Am reading about kernel PCA. The set-up is a set of centered observations $\big\{x_k: k = 1,..., M\big\} \subset \mathbb{R}^N$ and we want to diagonalize the covariance matrix :
$$C = \frac{1}{M} \sum_{j=1}^M x_j x_j' $$
The text am following reads :
To do this, one has to solve the eigenvalue equation $$\lambda v = Cv$$ for eigenvalues $λ ≥ 0$ and $v ∈ \mathbb{R}^N\setminus{0}$. Since $Cv = \frac{1}{M} \sum_{j=1}^M \langle x_j, v \rangle x_j $, all solutions $v$ with $λ \neq 0$ must lie in the span of $x_1,..., x_M$. In that case the previous equation is equivalent to
$$λ\langle x_k, v\rangle = \langle x_k, Cv \rangle $$for all $k = 1,..., M$.
Question: Why is this last set of equations equivalent to the eigenvalue equation?
Clearly $\lambda v = Cv$ implies $$λ\langle x_k, v\rangle = \langle x_k, Cv \rangle $$for all $k = 1,..., M$ but how can I show the converse?
Any help is greatly appreciated.
I will assume that the vectors $x_1, \dots, x_M$ are linearly independent.

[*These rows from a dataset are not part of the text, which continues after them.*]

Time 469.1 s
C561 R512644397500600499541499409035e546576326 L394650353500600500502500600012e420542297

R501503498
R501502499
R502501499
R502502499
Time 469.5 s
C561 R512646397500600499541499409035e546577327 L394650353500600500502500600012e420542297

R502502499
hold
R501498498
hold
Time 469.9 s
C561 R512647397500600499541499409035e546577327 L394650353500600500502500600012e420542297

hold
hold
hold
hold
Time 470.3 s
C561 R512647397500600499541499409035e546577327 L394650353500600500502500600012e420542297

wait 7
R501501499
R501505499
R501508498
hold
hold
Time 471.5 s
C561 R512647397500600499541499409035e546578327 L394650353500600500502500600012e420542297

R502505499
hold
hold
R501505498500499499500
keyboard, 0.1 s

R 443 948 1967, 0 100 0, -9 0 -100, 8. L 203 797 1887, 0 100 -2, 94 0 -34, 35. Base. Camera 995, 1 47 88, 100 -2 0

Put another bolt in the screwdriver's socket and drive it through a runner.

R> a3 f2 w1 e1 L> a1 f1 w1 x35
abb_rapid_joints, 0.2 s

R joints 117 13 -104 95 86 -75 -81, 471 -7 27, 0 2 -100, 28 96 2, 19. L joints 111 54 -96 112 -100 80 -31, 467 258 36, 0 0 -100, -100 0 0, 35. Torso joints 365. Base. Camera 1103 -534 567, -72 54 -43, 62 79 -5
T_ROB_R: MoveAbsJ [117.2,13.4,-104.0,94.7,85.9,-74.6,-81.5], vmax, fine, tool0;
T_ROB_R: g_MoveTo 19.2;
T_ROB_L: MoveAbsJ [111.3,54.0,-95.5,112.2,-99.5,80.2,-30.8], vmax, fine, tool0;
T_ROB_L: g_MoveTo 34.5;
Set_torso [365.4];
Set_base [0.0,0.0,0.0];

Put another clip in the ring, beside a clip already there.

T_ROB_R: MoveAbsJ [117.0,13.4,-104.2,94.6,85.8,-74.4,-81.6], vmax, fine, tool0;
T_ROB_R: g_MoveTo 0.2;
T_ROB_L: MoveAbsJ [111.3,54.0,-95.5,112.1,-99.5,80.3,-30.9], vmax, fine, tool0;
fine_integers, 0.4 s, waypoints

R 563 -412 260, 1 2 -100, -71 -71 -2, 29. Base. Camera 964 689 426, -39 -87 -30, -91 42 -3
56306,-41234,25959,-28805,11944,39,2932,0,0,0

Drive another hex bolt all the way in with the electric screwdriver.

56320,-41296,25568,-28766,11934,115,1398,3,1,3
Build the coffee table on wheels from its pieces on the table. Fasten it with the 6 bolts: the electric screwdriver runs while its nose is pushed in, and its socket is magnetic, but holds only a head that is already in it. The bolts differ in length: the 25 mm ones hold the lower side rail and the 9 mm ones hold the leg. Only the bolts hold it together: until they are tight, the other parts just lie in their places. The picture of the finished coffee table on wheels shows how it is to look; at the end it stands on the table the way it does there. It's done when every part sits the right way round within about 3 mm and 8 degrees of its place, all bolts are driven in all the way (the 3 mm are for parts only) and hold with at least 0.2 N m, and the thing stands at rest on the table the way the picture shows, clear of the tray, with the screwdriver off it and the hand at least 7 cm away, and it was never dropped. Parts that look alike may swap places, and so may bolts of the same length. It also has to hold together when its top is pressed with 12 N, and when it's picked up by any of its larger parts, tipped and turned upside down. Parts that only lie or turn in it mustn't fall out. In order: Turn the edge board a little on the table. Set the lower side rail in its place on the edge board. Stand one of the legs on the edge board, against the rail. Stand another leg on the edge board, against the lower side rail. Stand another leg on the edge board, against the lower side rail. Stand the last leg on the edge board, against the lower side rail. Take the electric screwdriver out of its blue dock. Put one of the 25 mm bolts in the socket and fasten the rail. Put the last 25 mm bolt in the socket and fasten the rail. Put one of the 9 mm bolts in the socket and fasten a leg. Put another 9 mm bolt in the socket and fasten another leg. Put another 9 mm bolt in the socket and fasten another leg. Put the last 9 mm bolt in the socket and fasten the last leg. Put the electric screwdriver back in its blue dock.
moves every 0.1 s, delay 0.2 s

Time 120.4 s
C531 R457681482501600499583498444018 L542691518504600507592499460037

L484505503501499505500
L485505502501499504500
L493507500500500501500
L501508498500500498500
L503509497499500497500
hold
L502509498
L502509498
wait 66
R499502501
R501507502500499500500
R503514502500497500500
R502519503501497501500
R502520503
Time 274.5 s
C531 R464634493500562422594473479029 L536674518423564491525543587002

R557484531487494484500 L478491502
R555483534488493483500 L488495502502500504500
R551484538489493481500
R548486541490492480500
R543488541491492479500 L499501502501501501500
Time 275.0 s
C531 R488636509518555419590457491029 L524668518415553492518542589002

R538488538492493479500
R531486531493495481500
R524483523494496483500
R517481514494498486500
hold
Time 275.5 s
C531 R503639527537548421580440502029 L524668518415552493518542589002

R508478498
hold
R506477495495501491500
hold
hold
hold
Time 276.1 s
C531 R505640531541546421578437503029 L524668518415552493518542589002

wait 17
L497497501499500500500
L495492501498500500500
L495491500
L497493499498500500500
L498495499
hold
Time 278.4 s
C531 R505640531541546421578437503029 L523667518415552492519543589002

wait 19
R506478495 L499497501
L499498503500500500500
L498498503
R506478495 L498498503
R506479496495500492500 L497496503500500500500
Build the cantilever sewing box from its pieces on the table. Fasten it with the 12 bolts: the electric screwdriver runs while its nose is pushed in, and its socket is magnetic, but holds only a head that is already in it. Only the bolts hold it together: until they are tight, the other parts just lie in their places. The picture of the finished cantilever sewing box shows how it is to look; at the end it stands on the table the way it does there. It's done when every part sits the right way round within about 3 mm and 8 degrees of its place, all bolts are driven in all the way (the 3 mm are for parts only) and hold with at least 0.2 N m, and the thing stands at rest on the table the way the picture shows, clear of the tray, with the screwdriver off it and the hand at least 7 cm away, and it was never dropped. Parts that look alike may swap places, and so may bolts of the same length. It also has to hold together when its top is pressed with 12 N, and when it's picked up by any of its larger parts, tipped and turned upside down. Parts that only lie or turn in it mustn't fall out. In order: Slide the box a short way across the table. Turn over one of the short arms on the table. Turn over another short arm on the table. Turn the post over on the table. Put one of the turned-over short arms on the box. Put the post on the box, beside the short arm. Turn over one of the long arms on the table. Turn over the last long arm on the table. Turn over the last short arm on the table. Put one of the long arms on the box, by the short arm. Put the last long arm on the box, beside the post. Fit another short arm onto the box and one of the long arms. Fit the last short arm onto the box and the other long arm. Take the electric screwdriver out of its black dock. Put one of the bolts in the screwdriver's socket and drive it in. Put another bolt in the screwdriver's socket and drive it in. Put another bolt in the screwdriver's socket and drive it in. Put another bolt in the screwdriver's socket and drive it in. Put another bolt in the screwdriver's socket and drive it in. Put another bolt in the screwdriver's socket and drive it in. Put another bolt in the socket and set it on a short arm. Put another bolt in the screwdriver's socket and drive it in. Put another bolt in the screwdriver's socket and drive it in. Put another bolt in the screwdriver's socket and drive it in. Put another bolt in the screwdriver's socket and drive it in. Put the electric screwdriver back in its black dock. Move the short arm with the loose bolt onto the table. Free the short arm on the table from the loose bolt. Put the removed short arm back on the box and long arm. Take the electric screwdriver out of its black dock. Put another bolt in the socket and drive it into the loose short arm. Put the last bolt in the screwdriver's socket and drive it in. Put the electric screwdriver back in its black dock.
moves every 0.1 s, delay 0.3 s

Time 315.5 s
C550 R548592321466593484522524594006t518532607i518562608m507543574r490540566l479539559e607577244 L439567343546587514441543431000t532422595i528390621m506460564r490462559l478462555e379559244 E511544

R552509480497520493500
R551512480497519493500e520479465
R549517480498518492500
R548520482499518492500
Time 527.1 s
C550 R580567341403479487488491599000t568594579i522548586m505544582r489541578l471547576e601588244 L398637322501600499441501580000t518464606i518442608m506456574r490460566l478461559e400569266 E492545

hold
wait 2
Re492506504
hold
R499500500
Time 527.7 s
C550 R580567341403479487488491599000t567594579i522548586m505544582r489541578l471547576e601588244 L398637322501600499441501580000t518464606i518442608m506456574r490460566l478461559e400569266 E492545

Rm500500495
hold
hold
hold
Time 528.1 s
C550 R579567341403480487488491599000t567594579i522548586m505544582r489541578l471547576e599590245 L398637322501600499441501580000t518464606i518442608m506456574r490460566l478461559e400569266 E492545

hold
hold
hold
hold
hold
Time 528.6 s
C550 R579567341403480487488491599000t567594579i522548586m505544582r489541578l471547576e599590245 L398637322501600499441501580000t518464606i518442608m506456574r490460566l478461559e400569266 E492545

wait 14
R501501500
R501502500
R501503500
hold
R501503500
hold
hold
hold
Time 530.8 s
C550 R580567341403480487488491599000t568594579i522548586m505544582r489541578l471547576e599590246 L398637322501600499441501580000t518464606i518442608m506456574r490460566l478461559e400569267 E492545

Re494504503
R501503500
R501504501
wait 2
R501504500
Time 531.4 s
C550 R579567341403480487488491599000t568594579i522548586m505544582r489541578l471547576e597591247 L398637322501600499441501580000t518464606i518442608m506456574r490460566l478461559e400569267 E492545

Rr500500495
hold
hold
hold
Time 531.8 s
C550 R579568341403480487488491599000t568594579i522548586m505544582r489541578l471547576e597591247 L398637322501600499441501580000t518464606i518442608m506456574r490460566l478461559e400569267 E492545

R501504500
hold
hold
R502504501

Given that $\lambda \langle x_k, v \rangle = \langle x_k, Cv \rangle$ for all integers $1 \leq k \leq M,$ we have that $\langle x_k, \lambda v \rangle = \langle x_k, Cv \rangle,$ from which it follows that $\langle x_k, Cv - \lambda v \rangle = 0$ for all integers $1 \leq k \leq M.$ (Both equalities here hold because our inner product is taken over $\mathbb R.$)
Considering that the inner product $\langle \cdot, Cv - \lambda v \rangle$ is a linear functional, it follows that $\langle \cdot, Cv - \lambda v \rangle$ is uniquely determined by the values that it takes on a basis. Consequently, if we restrict $\langle \cdot, Cv - \lambda v \rangle$ to $\operatorname{span}_{\mathbb R}\{x_1, \dots, x_M \},$ then in view of the fact that $\langle x_k, Cv - \lambda v \rangle = 0$ for all integers $1 \leq k \leq M,$ it follows that $\langle \cdot, Cv - \lambda v \rangle$ is the zero functional on $\operatorname{span}_{\mathbb R}\{x_1, \dots, x_M \}$ so that $\langle Cv - \lambda v, Cv - \lambda v \rangle = 0.$ But then, considering that the inner product is positive-definite, we must have that $Cv = \lambda v,$ as desired.